Date: Wednesday, April 19th, 2023
9:00 am – 10:00 am Pacific Time
12:00 pm – 1:00 pm Eastern Time
Location: Weekly Seminar, Zoom
Title: Characterizing algorithmic unfairness: from compounding injustices to social norm bias
In this talk, I will characterize different dimensions of algorithmic unfairness. I will first show how societal biases encoded in data may be compounded by machine learning models. I will relate this to the political philosophy notion of compounding injustices and illustrate it in the context of automated recruiting. I will then discuss residual harms of fairness-aware algorithms that mitigate bias at a group level. In doing so, I will introduce the notion of Social Norm Bias (SNoB), a subtle but consequential type of algorithmic discrimination in which predictions are associated with conformity to inferred social norms. I will relate this to the social psychology notion of descriptive stereotypes and their role in workplace discrimination. I will conclude by discussing implications for algorithm design, deployment, and evaluation.

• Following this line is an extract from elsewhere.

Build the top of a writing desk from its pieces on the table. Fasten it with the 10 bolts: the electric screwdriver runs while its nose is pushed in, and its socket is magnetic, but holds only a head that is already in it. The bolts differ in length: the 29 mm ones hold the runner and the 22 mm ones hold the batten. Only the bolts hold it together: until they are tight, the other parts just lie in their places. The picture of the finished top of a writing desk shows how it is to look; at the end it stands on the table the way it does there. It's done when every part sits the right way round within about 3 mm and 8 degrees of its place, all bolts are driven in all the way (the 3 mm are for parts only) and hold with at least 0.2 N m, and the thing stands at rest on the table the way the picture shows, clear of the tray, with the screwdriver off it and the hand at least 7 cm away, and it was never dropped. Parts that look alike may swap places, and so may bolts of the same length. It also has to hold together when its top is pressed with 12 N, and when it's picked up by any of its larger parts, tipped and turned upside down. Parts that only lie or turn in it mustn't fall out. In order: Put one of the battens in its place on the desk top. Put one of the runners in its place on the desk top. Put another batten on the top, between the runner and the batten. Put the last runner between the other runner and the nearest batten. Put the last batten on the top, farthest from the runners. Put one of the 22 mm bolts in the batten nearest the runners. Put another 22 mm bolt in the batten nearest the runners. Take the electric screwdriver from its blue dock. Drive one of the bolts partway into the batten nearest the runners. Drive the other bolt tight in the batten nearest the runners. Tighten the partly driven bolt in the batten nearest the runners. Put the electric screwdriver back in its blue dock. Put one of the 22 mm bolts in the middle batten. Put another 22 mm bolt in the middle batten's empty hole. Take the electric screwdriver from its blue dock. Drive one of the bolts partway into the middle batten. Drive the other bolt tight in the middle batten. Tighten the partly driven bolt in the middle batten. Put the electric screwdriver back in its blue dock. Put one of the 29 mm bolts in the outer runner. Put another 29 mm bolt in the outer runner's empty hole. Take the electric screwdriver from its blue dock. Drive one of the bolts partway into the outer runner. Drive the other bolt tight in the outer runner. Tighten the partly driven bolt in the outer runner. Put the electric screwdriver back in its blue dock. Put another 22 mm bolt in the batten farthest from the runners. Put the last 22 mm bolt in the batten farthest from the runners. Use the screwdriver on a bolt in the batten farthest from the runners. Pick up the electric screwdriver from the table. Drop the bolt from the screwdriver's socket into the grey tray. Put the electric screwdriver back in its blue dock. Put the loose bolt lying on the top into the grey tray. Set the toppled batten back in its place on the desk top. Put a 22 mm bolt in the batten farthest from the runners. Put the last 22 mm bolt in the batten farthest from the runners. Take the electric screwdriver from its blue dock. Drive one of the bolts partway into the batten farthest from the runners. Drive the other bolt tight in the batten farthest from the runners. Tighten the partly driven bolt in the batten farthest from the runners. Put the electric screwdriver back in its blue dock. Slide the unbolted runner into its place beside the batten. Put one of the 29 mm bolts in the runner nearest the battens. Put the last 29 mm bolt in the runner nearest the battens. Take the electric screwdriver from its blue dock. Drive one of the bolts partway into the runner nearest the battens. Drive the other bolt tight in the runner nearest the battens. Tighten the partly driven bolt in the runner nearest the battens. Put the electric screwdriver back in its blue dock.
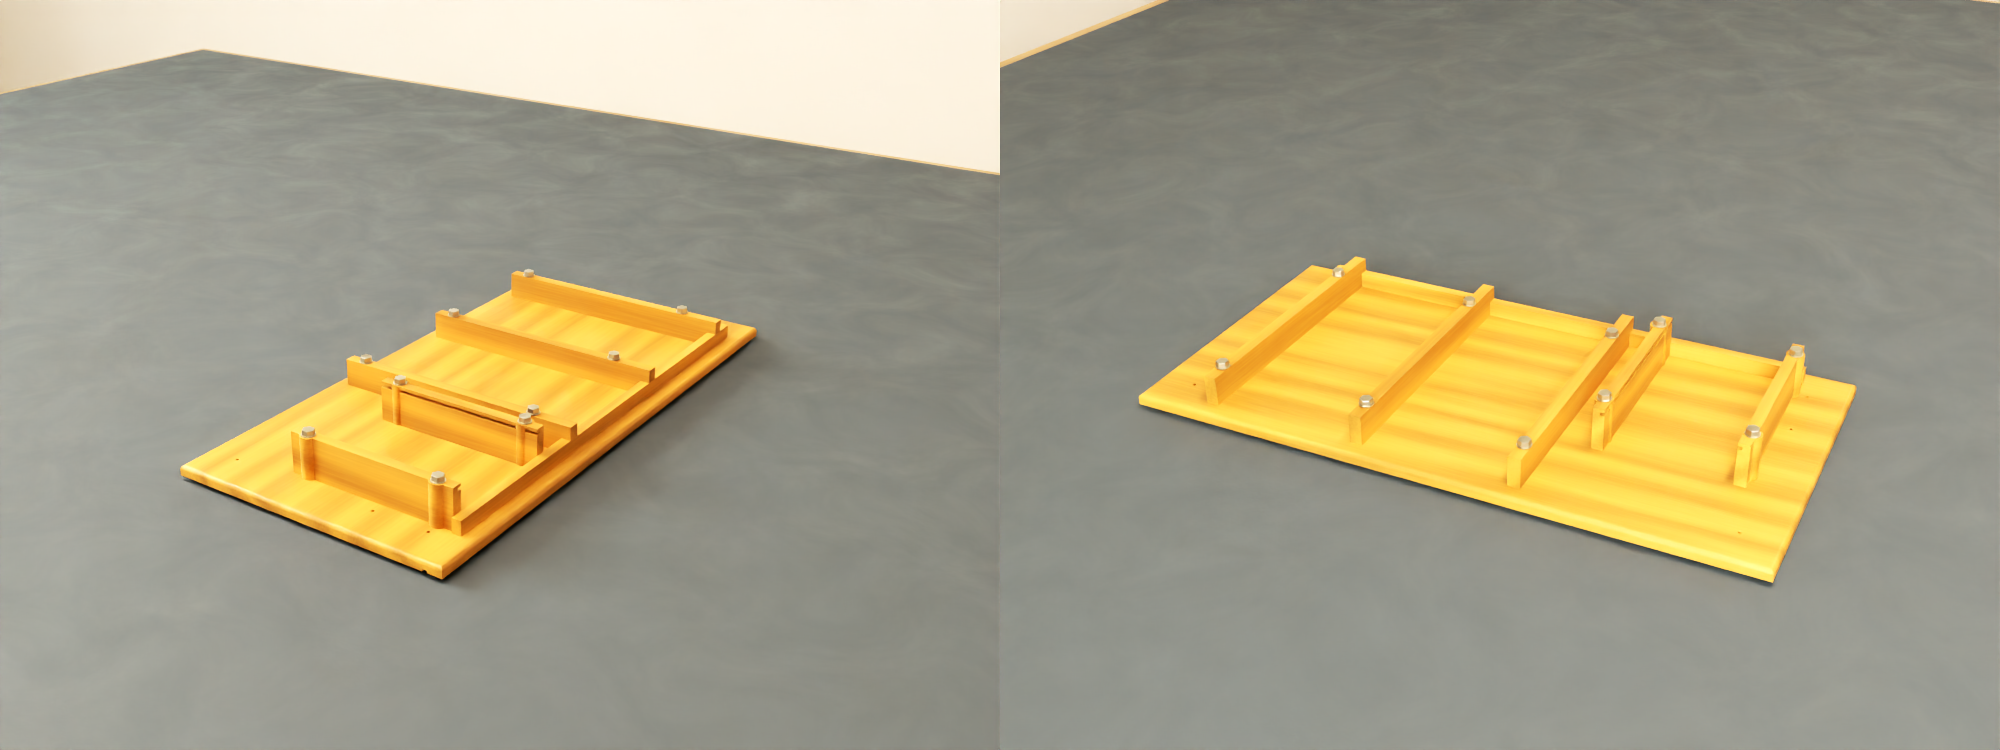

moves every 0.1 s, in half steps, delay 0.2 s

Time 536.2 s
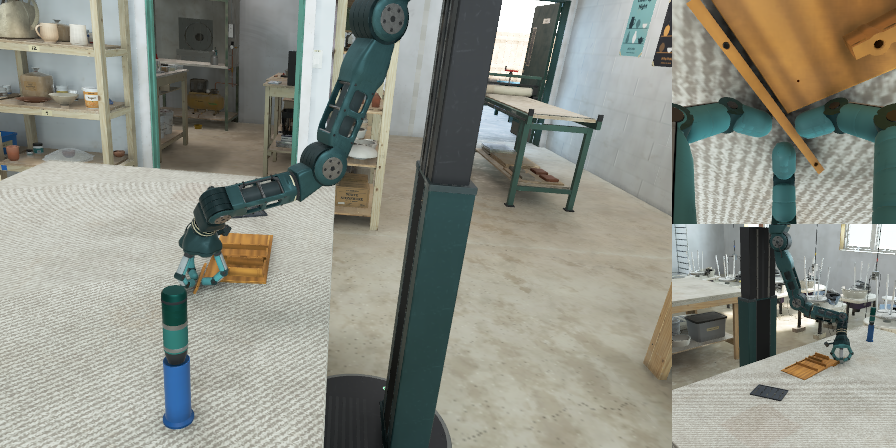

Maria De-Arteaga is an Assistant Professor at the Information, Risk and Operation Management (IROM) Department at the University of Texas at Austin, where she is also a core faculty member in the Machine Learning Laboratory and an affiliated faculty of Good Systems. She holds a joint PhD in Machine Learning and Public Policy and a M.Sc. in Machine Learning, both from Carnegie Mellon University, and a. B.Sc. in Mathematics from Universidad Nacional de Colombia. Her research focuses on the risks and opportunities of using machine learning to support experts’ decisions in high-stakes settings, with a particular interest in algorithmic fairness and human-AI collaboration.